Like the title says, is there any way to name variables (i.e., lists) used within a nested list comprehension in Python?
I could come up with a fitting example, but I think the question is clear enough.
Here is an example of pseudo code:
[... [r for r in some_list if r.some_attribute == something_from_within_this_list comprehension] ... [r for r in some_list if r.some_attribute == something_from_within_this_list comprehension] ...]

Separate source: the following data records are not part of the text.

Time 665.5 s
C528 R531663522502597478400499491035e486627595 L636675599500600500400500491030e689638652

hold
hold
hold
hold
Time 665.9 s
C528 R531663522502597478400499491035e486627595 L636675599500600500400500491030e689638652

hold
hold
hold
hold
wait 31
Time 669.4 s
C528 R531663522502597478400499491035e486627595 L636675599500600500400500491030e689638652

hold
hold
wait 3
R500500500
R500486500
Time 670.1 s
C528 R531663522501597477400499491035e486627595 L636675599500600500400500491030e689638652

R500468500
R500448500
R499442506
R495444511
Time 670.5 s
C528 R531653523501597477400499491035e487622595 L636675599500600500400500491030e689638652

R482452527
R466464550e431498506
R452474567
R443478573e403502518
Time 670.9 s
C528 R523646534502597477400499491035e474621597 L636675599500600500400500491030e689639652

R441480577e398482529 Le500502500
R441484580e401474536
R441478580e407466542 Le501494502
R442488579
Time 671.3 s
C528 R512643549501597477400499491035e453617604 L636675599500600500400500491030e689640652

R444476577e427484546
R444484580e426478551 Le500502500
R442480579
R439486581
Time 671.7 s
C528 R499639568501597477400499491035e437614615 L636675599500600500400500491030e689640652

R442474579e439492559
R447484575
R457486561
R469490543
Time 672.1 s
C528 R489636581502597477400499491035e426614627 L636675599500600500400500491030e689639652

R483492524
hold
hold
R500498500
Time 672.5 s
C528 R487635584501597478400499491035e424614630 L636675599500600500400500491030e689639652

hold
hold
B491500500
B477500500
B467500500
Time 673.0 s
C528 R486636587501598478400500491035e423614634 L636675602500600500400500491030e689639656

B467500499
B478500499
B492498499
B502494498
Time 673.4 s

Is there any way to avoid the repetition here and simply add a variable for this temporary list only for use within the list comprehension?
CLARIFICATION:
The list comprehension is already working fine, so it's not a question of 'can it be done with a list comprehension'. And it is quicker than it's original form of a for statement too, so it's not one of those 'for statements vs list comprehensions' questions either. It is simply a question of making the list comprehension more readable by making variable names for variables internal to the list comprehension alone. Just googling around I haven't really found any answer. I found this and this, but that's not really what I am after.
Based on my understanding of what you want to do, No you cannot do it.
You cannot carry out assignments in list comprehensions because a list comprehension is essentially of the form
[expression(x, y) for x in expression_that_creates_a_container
for y in some_other_expression_that_creates_a_container(x)
if predicate(y, x)]
Granted there are a few other cases but they're all about like that. Note that nowhere does there exist room for a statement which is what a name assignment is. So you cannot assign to a name in the context of a list comprehension except by using the for my_variable in syntax.
If you have the list comprehension working, you could post it and see if it can be simplified. Solutions based on itertools are often a good alternative to burly list comprehensions.
I think I understand exactly what you meant, and I came up with a "partial solution" to this problem. The solution works fine, but is not efficent.
Let me explain with an example:
I was just trying to solve a Pythagorean triplet which sum was 1000. The python code to solve it is just:
def pythagoreanTriplet(sum):
for a in xrange(1, sum/2):
for b in xrange(1, sum/3):
c = sum - a - b
if c > 0 and c**2 == a**2 + b**2:
return a, b, c
But I wanted to code it in a functional programming-like style:
def pythagoreanTriplet2(sum):
return next((a, b, sum-a-b) for a in xrange(1, sum/2) for b in xrange(1, sum/3) if (sum-a-b) > 0 and (sum-a-b)**2 == a**2 + b**2)
As can be seen in the code, I calc 3 times (sum-a-b), and I wanted to store the result in an internal varible to avoid redundant calculation. The only way I found to do that was by adding another loop with a single value to declare an internal variable:
def pythagoreanTriplet3(sum):
return next((a, b, c) for a in xrange(1, sum/2) for b in xrange(1, sum/3) for c in [sum-a-b] if c > 0 and c**2 == a**2 + b**2)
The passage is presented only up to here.